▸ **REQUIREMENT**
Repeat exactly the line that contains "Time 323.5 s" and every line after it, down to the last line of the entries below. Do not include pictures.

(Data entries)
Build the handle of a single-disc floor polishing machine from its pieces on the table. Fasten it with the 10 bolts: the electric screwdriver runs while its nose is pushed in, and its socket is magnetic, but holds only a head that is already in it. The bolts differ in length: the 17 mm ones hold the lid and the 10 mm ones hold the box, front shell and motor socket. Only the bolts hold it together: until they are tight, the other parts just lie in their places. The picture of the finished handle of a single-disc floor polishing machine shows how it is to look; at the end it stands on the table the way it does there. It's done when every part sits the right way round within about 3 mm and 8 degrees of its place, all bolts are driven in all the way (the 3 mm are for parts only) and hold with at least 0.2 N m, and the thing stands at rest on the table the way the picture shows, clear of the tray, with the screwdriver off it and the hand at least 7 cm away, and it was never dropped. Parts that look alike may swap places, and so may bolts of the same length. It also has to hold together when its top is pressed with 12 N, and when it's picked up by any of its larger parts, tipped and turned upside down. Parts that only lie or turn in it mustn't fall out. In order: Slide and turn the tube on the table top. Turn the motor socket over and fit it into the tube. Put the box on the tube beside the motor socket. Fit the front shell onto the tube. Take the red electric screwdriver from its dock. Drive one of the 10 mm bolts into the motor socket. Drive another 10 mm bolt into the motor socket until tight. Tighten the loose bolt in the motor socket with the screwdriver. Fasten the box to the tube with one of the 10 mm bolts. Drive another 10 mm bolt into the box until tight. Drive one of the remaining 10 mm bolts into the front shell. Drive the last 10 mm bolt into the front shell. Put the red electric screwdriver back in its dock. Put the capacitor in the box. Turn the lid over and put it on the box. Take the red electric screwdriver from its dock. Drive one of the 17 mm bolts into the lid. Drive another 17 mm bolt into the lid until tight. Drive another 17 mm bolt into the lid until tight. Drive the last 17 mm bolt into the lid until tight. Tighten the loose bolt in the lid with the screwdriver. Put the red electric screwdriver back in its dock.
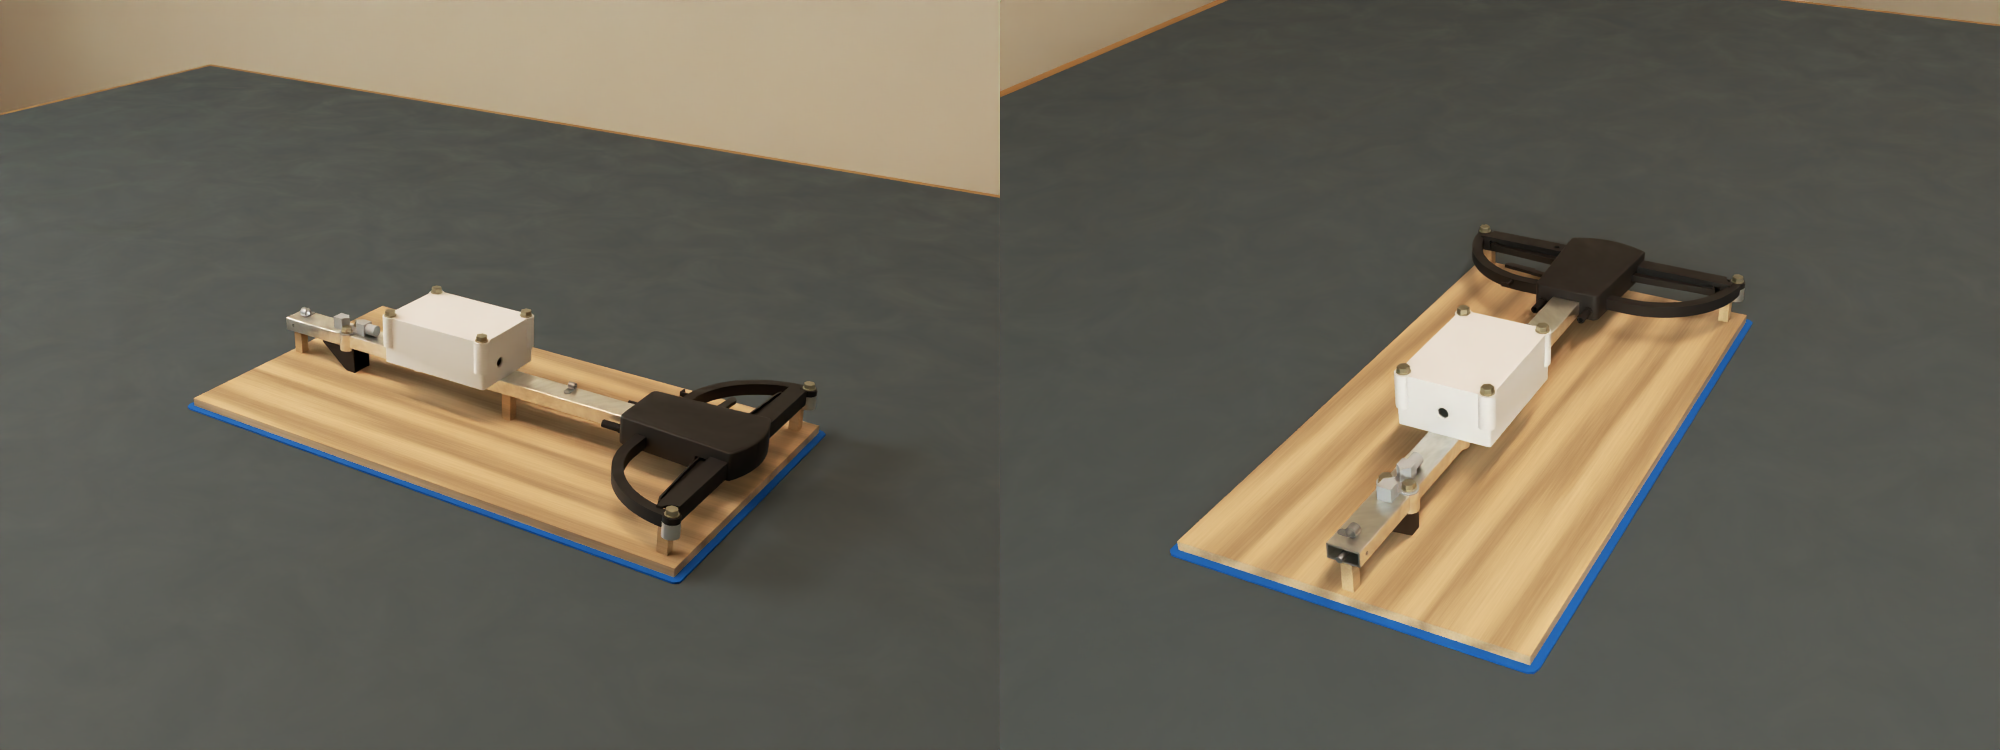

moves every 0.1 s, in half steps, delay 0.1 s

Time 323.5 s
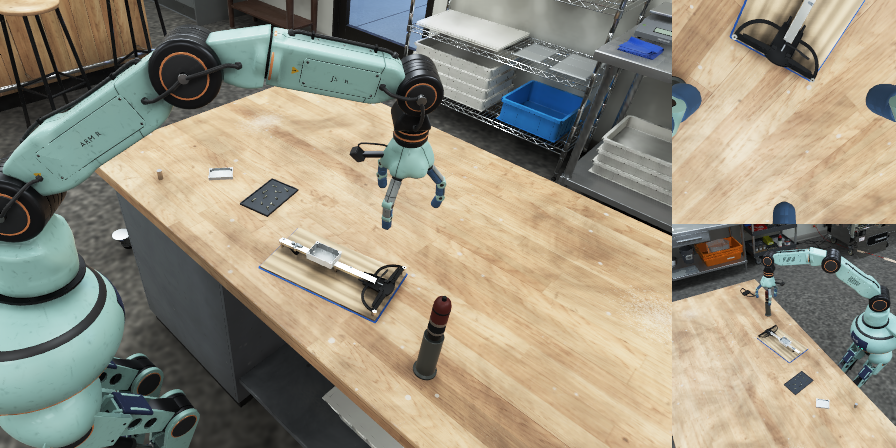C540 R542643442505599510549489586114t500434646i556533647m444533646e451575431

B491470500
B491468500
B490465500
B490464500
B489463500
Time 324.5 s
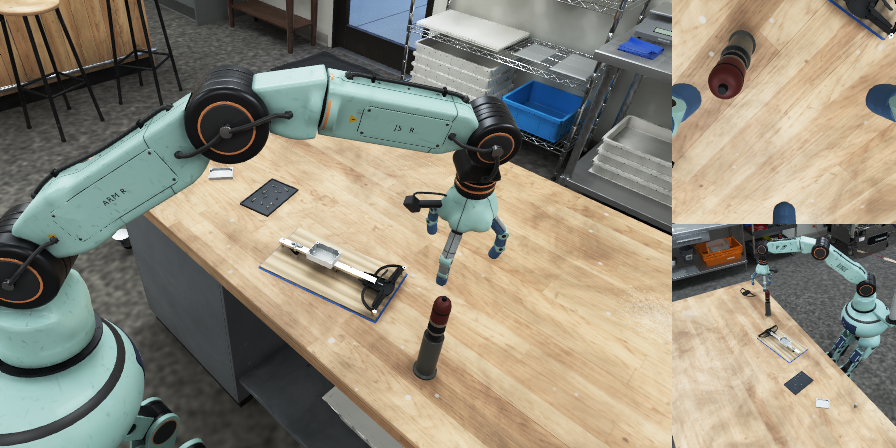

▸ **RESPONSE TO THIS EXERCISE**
Time 323.5 s
C540 R542643442505599510549489586114t500434646i556533647m444533646e451575431

B491470500
B491468500
B490465500
B490464500
B489463500
Time 324.5 s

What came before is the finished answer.